Causas da diverticulose e diverticulite

Predisposição genética

Evidências crescentes sugerem uma importante contribuição genética para o desenvolvimento da diverticulose. Alterações no tecido conjuntivo intestinal, particularmente relacionadas aos níveis de elastina e à expressão de colágeno, podem predispor à formação de divertículos. Pesquisadores identificaram modificações na reticulação das fibras colágenas e na expressão das metaloproteinases (enzimas que regulam a degradação da matriz extracelular), resultando em enfraquecimento da parede intestinal.

Estudos com gêmeos demonstraram uma concordância significativamente maior para doença diverticular em gêmeos monozigóticos (idênticos) comparados aos dizigóticos (fraternos), sugerindo que fatores hereditários contribuem com aproximadamente 40-50% do risco de desenvolvimento da doença.

Impacto da obesidade e gordura visceral

A correlação entre obesidade e doença diverticular está bem estabelecida na literatura científica. Pesquisas epidemiológicas demonstram que indivíduos com Índice de Massa Corporal (IMC) superior a 30 kg/m² apresentam um risco até quatro vezes maior de hospitalização por complicações relacionadas à doença diverticular quando comparados àqueles com IMC inferior a 21 kg/m².

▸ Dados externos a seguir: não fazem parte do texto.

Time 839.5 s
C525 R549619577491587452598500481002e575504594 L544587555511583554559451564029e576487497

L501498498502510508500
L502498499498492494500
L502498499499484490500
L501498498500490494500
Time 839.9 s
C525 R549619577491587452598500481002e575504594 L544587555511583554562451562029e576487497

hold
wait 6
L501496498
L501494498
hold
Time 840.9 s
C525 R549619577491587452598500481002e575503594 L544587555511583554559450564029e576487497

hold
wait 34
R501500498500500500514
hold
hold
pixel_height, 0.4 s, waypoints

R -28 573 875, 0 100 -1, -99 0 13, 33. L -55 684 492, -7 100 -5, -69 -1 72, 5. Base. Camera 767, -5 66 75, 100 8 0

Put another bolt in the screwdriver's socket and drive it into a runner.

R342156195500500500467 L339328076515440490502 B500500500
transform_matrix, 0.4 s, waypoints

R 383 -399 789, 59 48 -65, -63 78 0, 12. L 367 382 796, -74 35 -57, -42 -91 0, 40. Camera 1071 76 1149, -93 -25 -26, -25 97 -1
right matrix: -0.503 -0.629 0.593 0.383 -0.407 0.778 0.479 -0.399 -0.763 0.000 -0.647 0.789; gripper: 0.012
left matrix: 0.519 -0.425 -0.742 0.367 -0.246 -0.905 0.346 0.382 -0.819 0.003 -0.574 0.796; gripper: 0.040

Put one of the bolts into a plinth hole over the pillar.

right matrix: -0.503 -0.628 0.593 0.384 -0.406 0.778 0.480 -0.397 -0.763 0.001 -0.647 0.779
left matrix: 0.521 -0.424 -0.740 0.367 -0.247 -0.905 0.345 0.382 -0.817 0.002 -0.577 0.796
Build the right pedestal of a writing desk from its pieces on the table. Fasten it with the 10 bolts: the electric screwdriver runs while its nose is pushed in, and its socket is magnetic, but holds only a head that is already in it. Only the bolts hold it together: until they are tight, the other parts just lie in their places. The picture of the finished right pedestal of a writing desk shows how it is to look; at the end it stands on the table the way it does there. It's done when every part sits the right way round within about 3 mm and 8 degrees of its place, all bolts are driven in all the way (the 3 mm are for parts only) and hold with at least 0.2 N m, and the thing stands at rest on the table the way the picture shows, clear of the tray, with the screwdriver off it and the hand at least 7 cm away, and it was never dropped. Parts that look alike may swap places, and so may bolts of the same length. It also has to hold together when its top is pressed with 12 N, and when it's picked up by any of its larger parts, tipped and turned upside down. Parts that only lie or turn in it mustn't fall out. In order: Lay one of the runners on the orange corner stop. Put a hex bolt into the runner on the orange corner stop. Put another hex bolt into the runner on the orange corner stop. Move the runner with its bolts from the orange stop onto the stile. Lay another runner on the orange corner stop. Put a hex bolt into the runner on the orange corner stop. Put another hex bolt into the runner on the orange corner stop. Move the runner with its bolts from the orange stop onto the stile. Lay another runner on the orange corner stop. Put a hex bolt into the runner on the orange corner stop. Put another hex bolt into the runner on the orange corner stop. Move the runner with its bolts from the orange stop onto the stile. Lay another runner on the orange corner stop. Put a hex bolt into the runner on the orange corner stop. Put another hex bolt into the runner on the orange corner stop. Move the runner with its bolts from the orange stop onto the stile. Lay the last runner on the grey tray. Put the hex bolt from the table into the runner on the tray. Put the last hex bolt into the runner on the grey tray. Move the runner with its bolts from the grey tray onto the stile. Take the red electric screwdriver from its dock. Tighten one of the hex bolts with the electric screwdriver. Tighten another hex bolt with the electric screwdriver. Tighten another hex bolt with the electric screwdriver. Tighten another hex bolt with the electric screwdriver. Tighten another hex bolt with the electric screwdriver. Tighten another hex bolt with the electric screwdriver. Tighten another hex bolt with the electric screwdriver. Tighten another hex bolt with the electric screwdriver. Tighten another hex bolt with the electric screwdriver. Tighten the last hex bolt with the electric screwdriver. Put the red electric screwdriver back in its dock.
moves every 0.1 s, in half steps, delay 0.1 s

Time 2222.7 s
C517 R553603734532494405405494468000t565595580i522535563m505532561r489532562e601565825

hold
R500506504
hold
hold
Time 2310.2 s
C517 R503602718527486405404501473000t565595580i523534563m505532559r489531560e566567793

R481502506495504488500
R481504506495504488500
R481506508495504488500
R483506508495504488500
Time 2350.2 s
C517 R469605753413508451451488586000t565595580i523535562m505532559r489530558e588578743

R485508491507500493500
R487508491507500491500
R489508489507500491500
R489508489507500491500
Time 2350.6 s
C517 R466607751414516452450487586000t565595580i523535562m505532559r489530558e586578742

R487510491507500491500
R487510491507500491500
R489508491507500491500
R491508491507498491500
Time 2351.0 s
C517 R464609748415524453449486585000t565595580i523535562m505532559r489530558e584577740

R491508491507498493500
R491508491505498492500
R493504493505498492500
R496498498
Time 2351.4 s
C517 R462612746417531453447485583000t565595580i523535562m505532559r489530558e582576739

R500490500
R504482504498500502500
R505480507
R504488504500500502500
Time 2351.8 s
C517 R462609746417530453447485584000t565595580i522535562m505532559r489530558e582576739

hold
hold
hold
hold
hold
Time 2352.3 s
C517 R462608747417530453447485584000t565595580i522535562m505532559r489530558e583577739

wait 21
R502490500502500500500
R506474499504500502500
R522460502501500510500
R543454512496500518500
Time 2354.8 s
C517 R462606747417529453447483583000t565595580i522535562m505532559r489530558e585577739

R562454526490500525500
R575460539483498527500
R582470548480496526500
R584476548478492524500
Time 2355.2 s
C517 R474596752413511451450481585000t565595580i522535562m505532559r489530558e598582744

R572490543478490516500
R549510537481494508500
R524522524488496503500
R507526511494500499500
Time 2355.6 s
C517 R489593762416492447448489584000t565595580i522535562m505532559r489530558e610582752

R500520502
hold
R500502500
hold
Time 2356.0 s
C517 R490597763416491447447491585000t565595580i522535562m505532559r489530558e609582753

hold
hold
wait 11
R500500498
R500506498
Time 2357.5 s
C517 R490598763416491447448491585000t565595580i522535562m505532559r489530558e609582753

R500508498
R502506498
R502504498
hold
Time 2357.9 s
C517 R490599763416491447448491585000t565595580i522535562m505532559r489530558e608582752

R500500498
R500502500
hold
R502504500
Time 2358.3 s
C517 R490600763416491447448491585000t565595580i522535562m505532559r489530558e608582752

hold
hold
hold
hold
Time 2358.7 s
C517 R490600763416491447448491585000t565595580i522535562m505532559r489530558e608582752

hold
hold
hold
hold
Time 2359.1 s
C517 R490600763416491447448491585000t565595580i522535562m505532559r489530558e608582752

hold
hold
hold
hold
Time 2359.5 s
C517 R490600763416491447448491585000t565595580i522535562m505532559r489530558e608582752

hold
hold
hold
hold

Particularmente significativa é a distribuição corporal dessa gordura. A gordura visceral (acumulada internamente, ao redor dos órgãos abdominais) exerce efeitos biológicos mais deletérios que a gordura subcutânea. O tecido adiposo visceral, localizado no mesentério (membrana que sustenta os intestinos), não é metabolicamente inerte, mas sim um órgão endócrino ativo que secreta diversas substâncias inflamatórias.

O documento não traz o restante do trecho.